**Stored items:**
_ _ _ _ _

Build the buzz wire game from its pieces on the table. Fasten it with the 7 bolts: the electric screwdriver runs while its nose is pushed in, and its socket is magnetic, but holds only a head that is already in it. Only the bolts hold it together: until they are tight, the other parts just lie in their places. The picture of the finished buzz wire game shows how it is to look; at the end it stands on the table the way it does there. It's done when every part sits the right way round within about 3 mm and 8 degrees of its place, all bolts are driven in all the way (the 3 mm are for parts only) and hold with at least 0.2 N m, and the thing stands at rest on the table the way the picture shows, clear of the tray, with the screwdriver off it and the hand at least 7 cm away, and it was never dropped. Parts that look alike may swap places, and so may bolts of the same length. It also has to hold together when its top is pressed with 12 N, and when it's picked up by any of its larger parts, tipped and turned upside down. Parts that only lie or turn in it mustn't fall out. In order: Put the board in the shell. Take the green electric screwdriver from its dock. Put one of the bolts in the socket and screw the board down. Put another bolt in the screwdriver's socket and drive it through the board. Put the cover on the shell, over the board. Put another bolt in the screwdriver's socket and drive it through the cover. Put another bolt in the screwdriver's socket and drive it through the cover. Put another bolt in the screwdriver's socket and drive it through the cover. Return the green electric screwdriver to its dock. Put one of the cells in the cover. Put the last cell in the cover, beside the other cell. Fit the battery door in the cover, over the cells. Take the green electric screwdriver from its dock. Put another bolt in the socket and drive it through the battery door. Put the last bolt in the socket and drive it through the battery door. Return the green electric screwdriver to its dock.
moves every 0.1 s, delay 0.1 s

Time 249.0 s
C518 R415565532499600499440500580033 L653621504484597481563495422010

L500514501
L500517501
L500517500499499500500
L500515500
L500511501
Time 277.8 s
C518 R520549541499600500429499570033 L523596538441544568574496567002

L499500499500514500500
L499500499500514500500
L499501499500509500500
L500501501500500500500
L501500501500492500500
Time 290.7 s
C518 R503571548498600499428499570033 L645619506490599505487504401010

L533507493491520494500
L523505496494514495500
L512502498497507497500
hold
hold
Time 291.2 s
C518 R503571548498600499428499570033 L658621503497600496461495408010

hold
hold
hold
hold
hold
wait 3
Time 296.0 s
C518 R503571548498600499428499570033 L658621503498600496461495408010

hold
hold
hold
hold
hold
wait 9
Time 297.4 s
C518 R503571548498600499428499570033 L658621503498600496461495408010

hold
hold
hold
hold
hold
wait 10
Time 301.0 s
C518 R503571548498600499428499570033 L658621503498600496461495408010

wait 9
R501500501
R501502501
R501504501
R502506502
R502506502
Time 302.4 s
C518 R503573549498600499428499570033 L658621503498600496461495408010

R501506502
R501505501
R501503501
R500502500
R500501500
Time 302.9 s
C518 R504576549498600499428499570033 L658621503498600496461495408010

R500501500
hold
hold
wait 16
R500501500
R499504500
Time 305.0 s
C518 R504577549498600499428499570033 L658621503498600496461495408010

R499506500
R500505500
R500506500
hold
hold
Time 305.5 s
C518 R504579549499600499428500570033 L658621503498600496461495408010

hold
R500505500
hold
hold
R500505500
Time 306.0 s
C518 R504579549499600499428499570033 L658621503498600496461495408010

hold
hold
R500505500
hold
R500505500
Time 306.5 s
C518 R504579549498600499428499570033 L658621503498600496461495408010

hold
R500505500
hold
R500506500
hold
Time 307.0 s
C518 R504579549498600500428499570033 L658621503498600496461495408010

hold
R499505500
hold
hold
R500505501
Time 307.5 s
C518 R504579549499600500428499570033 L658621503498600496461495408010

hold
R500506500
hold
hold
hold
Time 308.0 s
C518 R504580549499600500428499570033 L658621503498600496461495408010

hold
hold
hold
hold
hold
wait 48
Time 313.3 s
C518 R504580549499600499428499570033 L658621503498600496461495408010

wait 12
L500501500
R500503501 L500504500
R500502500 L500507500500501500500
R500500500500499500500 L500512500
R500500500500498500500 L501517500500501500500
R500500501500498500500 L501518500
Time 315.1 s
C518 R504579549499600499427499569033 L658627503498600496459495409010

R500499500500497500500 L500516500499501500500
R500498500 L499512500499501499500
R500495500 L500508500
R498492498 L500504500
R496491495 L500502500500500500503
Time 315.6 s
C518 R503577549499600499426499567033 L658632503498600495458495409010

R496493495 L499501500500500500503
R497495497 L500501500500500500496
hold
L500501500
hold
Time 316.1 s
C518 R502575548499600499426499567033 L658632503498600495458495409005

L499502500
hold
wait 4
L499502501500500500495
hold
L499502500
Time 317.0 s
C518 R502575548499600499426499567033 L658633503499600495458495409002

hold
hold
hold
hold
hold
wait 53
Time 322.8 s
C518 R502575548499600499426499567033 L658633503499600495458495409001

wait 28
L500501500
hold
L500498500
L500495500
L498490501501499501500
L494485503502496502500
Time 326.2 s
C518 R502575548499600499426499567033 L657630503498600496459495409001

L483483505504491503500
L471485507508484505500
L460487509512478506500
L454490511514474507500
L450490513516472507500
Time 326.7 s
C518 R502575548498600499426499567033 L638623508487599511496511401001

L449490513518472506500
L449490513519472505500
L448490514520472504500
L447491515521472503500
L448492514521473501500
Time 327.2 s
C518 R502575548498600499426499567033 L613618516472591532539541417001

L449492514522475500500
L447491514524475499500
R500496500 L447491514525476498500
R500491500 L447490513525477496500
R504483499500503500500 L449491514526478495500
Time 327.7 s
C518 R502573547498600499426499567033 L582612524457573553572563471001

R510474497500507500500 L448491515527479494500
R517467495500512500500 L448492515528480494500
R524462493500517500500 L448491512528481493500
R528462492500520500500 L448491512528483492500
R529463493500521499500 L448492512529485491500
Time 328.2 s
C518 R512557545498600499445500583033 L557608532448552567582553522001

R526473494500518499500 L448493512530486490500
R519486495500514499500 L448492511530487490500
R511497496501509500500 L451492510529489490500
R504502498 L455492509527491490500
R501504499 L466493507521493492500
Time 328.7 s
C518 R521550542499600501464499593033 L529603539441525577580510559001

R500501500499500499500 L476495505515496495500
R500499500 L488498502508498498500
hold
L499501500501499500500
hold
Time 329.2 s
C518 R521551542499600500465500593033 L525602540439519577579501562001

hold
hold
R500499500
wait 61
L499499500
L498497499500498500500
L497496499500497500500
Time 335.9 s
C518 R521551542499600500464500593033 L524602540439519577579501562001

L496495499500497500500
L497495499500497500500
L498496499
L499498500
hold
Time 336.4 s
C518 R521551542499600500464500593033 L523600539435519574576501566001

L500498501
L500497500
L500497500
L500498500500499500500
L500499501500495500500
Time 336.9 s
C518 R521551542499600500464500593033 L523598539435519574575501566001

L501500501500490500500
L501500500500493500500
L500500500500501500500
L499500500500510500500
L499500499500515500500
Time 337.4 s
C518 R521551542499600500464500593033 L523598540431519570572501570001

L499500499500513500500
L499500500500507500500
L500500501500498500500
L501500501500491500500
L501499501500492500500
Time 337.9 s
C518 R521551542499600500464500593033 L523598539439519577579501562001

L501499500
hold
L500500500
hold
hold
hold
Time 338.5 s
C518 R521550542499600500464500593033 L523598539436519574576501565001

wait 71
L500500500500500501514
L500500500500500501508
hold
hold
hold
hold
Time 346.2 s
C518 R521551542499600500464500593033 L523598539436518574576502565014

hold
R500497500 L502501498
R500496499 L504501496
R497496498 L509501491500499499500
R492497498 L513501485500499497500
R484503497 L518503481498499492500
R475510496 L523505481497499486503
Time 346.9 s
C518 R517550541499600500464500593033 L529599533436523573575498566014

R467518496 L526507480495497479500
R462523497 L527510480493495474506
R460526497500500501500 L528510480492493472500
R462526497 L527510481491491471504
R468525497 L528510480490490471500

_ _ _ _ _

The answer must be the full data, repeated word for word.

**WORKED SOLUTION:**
Build the buzz wire game from its pieces on the table. Fasten it with the 7 bolts: the electric screwdriver runs while its nose is pushed in, and its socket is magnetic, but holds only a head that is already in it. Only the bolts hold it together: until they are tight, the other parts just lie in their places. The picture of the finished buzz wire game shows how it is to look; at the end it stands on the table the way it does there. It's done when every part sits the right way round within about 3 mm and 8 degrees of its place, all bolts are driven in all the way (the 3 mm are for parts only) and hold with at least 0.2 N m, and the thing stands at rest on the table the way the picture shows, clear of the tray, with the screwdriver off it and the hand at least 7 cm away, and it was never dropped. Parts that look alike may swap places, and so may bolts of the same length. It also has to hold together when its top is pressed with 12 N, and when it's picked up by any of its larger parts, tipped and turned upside down. Parts that only lie or turn in it mustn't fall out. In order: Put the board in the shell. Take the green electric screwdriver from its dock. Put one of the bolts in the socket and screw the board down. Put another bolt in the screwdriver's socket and drive it through the board. Put the cover on the shell, over the board. Put another bolt in the screwdriver's socket and drive it through the cover. Put another bolt in the screwdriver's socket and drive it through the cover. Put another bolt in the screwdriver's socket and drive it through the cover. Return the green electric screwdriver to its dock. Put one of the cells in the cover. Put the last cell in the cover, beside the other cell. Fit the battery door in the cover, over the cells. Take the green electric screwdriver from its dock. Put another bolt in the socket and drive it through the battery door. Put the last bolt in the socket and drive it through the battery door. Return the green electric screwdriver to its dock.
moves every 0.1 s, delay 0.1 s

Time 249.0 s
C518 R415565532499600499440500580033 L653621504484597481563495422010

L500514501
L500517501
L500517500499499500500
L500515500
L500511501
Time 277.8 s
C518 R520549541499600500429499570033 L523596538441544568574496567002

L499500499500514500500
L499500499500514500500
L499501499500509500500
L500501501500500500500
L501500501500492500500
Time 290.7 s
C518 R503571548498600499428499570033 L645619506490599505487504401010

L533507493491520494500
L523505496494514495500
L512502498497507497500
hold
hold
Time 291.2 s
C518 R503571548498600499428499570033 L658621503497600496461495408010

hold
hold
hold
hold
hold
wait 3
Time 296.0 s
C518 R503571548498600499428499570033 L658621503498600496461495408010

hold
hold
hold
hold
hold
wait 9
Time 297.4 s
C518 R503571548498600499428499570033 L658621503498600496461495408010

hold
hold
hold
hold
hold
wait 10
Time 301.0 s
C518 R503571548498600499428499570033 L658621503498600496461495408010

wait 9
R501500501
R501502501
R501504501
R502506502
R502506502
Time 302.4 s
C518 R503573549498600499428499570033 L658621503498600496461495408010

R501506502
R501505501
R501503501
R500502500
R500501500
Time 302.9 s
C518 R504576549498600499428499570033 L658621503498600496461495408010

R500501500
hold
hold
wait 16
R500501500
R499504500
Time 305.0 s
C518 R504577549498600499428499570033 L658621503498600496461495408010

R499506500
R500505500
R500506500
hold
hold
Time 305.5 s
C518 R504579549499600499428500570033 L658621503498600496461495408010

hold
R500505500
hold
hold
R500505500
Time 306.0 s
C518 R504579549499600499428499570033 L658621503498600496461495408010

hold
hold
R500505500
hold
R500505500
Time 306.5 s
C518 R504579549498600499428499570033 L658621503498600496461495408010

hold
R500505500
hold
R500506500
hold
Time 307.0 s
C518 R504579549498600500428499570033 L658621503498600496461495408010

hold
R499505500
hold
hold
R500505501
Time 307.5 s
C518 R504579549499600500428499570033 L658621503498600496461495408010

hold
R500506500
hold
hold
hold
Time 308.0 s
C518 R504580549499600500428499570033 L658621503498600496461495408010

hold
hold
hold
hold
hold
wait 48
Time 313.3 s
C518 R504580549499600499428499570033 L658621503498600496461495408010

wait 12
L500501500
R500503501 L500504500
R500502500 L500507500500501500500
R500500500500499500500 L500512500
R500500500500498500500 L501517500500501500500
R500500501500498500500 L501518500
Time 315.1 s
C518 R504579549499600499427499569033 L658627503498600496459495409010

R500499500500497500500 L500516500499501500500
R500498500 L499512500499501499500
R500495500 L500508500
R498492498 L500504500
R496491495 L500502500500500500503
Time 315.6 s
C518 R503577549499600499426499567033 L658632503498600495458495409010

R496493495 L499501500500500500503
R497495497 L500501500500500500496
hold
L500501500
hold
Time 316.1 s
C518 R502575548499600499426499567033 L658632503498600495458495409005

L499502500
hold
wait 4
L499502501500500500495
hold
L499502500
Time 317.0 s
C518 R502575548499600499426499567033 L658633503499600495458495409002

hold
hold
hold
hold
hold
wait 53
Time 322.8 s
C518 R502575548499600499426499567033 L658633503499600495458495409001

wait 28
L500501500
hold
L500498500
L500495500
L498490501501499501500
L494485503502496502500
Time 326.2 s
C518 R502575548499600499426499567033 L657630503498600496459495409001

L483483505504491503500
L471485507508484505500
L460487509512478506500
L454490511514474507500
L450490513516472507500
Time 326.7 s
C518 R502575548498600499426499567033 L638623508487599511496511401001

L449490513518472506500
L449490513519472505500
L448490514520472504500
L447491515521472503500
L448492514521473501500
Time 327.2 s
C518 R502575548498600499426499567033 L613618516472591532539541417001

L449492514522475500500
L447491514524475499500
R500496500 L447491514525476498500
R500491500 L447490513525477496500
R504483499500503500500 L449491514526478495500
Time 327.7 s
C518 R502573547498600499426499567033 L582612524457573553572563471001

R510474497500507500500 L448491515527479494500
R517467495500512500500 L448492515528480494500
R524462493500517500500 L448491512528481493500
R528462492500520500500 L448491512528483492500
R529463493500521499500 L448492512529485491500
Time 328.2 s
C518 R512557545498600499445500583033 L557608532448552567582553522001

R526473494500518499500 L448493512530486490500
R519486495500514499500 L448492511530487490500
R511497496501509500500 L451492510529489490500
R504502498 L455492509527491490500
R501504499 L466493507521493492500
Time 328.7 s
C518 R521550542499600501464499593033 L529603539441525577580510559001

R500501500499500499500 L476495505515496495500
R500499500 L488498502508498498500
hold
L499501500501499500500
hold
Time 329.2 s
C518 R521551542499600500465500593033 L525602540439519577579501562001

hold
hold
R500499500
wait 61
L499499500
L498497499500498500500
L497496499500497500500
Time 335.9 s
C518 R521551542499600500464500593033 L524602540439519577579501562001

L496495499500497500500
L497495499500497500500
L498496499
L499498500
hold
Time 336.4 s
C518 R521551542499600500464500593033 L523600539435519574576501566001

L500498501
L500497500
L500497500
L500498500500499500500
L500499501500495500500
Time 336.9 s
C518 R521551542499600500464500593033 L523598539435519574575501566001

L501500501500490500500
L501500500500493500500
L500500500500501500500
L499500500500510500500
L499500499500515500500
Time 337.4 s
C518 R521551542499600500464500593033 L523598540431519570572501570001

L499500499500513500500
L499500500500507500500
L500500501500498500500
L501500501500491500500
L501499501500492500500
Time 337.9 s
C518 R521551542499600500464500593033 L523598539439519577579501562001

L501499500
hold
L500500500
hold
hold
hold
Time 338.5 s
C518 R521550542499600500464500593033 L523598539436519574576501565001

wait 71
L500500500500500501514
L500500500500500501508
hold
hold
hold
hold
Time 346.2 s
C518 R521551542499600500464500593033 L523598539436518574576502565014

hold
R500497500 L502501498
R500496499 L504501496
R497496498 L509501491500499499500
R492497498 L513501485500499497500
R484503497 L518503481498499492500
R475510496 L523505481497499486503
Time 346.9 s
C518 R517550541499600500464500593033 L529599533436523573575498566014

R467518496 L526507480495497479500
R462523497 L527510480493495474506
R460526497500500501500 L528510480492493472500
R462526497 L527510481491491471504
R468525497 L528510480490490471500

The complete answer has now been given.